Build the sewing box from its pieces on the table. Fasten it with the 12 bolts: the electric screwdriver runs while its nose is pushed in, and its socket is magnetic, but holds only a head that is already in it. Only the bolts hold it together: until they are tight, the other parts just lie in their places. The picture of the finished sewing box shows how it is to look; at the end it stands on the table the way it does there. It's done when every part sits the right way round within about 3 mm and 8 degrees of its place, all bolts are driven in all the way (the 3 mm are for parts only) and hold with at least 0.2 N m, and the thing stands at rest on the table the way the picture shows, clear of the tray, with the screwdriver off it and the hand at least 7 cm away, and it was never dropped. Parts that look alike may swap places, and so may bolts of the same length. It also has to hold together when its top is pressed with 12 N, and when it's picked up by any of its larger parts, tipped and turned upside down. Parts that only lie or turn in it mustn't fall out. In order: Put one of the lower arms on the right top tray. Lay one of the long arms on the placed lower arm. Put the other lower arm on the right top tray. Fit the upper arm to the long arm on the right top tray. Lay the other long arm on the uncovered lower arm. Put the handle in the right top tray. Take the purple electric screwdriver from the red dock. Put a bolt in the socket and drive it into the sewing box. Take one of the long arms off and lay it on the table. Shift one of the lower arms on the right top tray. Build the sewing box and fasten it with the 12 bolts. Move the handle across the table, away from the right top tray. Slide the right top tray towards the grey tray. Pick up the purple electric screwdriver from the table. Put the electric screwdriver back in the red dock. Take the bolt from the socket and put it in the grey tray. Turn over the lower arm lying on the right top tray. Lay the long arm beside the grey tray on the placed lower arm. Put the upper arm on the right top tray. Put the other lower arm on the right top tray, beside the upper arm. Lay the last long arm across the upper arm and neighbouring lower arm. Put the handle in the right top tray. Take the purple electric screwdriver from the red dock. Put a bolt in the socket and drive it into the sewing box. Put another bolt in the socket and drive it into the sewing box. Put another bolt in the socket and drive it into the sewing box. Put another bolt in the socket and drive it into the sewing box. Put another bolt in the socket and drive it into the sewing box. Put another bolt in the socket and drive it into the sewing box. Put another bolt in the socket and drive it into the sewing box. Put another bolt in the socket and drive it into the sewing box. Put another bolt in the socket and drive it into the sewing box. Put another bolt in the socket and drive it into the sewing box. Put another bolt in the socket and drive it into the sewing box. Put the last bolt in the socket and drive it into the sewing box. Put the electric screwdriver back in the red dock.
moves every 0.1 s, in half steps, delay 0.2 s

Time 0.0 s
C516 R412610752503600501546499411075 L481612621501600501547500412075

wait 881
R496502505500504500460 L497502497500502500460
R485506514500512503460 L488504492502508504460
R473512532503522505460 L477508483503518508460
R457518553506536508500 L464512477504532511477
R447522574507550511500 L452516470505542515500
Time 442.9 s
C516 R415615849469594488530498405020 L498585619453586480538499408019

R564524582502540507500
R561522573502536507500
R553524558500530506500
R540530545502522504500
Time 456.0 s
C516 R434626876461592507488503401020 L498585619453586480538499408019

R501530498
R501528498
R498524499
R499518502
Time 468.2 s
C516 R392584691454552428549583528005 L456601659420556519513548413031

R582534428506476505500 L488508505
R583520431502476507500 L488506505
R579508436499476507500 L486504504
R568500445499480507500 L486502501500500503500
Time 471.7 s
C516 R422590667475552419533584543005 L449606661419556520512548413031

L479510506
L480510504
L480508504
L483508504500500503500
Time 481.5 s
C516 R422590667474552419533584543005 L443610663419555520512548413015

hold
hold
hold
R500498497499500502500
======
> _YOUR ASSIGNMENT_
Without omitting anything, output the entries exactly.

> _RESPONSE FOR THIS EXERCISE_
Build the sewing box from its pieces on the table. Fasten it with the 12 bolts: the electric screwdriver runs while its nose is pushed in, and its socket is magnetic, but holds only a head that is already in it. Only the bolts hold it together: until they are tight, the other parts just lie in their places. The picture of the finished sewing box shows how it is to look; at the end it stands on the table the way it does there. It's done when every part sits the right way round within about 3 mm and 8 degrees of its place, all bolts are driven in all the way (the 3 mm are for parts only) and hold with at least 0.2 N m, and the thing stands at rest on the table the way the picture shows, clear of the tray, with the screwdriver off it and the hand at least 7 cm away, and it was never dropped. Parts that look alike may swap places, and so may bolts of the same length. It also has to hold together when its top is pressed with 12 N, and when it's picked up by any of its larger parts, tipped and turned upside down. Parts that only lie or turn in it mustn't fall out. In order: Put one of the lower arms on the right top tray. Lay one of the long arms on the placed lower arm. Put the other lower arm on the right top tray. Fit the upper arm to the long arm on the right top tray. Lay the other long arm on the uncovered lower arm. Put the handle in the right top tray. Take the purple electric screwdriver from the red dock. Put a bolt in the socket and drive it into the sewing box. Take one of the long arms off and lay it on the table. Shift one of the lower arms on the right top tray. Build the sewing box and fasten it with the 12 bolts. Move the handle across the table, away from the right top tray. Slide the right top tray towards the grey tray. Pick up the purple electric screwdriver from the table. Put the electric screwdriver back in the red dock. Take the bolt from the socket and put it in the grey tray. Turn over the lower arm lying on the right top tray. Lay the long arm beside the grey tray on the placed lower arm. Put the upper arm on the right top tray. Put the other lower arm on the right top tray, beside the upper arm. Lay the last long arm across the upper arm and neighbouring lower arm. Put the handle in the right top tray. Take the purple electric screwdriver from the red dock. Put a bolt in the socket and drive it into the sewing box. Put another bolt in the socket and drive it into the sewing box. Put another bolt in the socket and drive it into the sewing box. Put another bolt in the socket and drive it into the sewing box. Put another bolt in the socket and drive it into the sewing box. Put another bolt in the socket and drive it into the sewing box. Put another bolt in the socket and drive it into the sewing box. Put another bolt in the socket and drive it into the sewing box. Put another bolt in the socket and drive it into the sewing box. Put another bolt in the socket and drive it into the sewing box. Put another bolt in the socket and drive it into the sewing box. Put the last bolt in the socket and drive it into the sewing box. Put the electric screwdriver back in the red dock.
moves every 0.1 s, in half steps, delay 0.2 s

Time 0.0 s
C516 R412610752503600501546499411075 L481612621501600501547500412075

wait 881
R496502505500504500460 L497502497500502500460
R485506514500512503460 L488504492502508504460
R473512532503522505460 L477508483503518508460
R457518553506536508500 L464512477504532511477
R447522574507550511500 L452516470505542515500
Time 442.9 s
C516 R415615849469594488530498405020 L498585619453586480538499408019

R564524582502540507500
R561522573502536507500
R553524558500530506500
R540530545502522504500
Time 456.0 s
C516 R434626876461592507488503401020 L498585619453586480538499408019

R501530498
R501528498
R498524499
R499518502
Time 468.2 s
C516 R392584691454552428549583528005 L456601659420556519513548413031

R582534428506476505500 L488508505
R583520431502476507500 L488506505
R579508436499476507500 L486504504
R568500445499480507500 L486502501500500503500
Time 471.7 s
C516 R422590667475552419533584543005 L449606661419556520512548413031

L479510506
L480510504
L480508504
L483508504500500503500
Time 481.5 s
C516 R422590667474552419533584543005 L443610663419555520512548413015

hold
hold
hold
R500498497499500502500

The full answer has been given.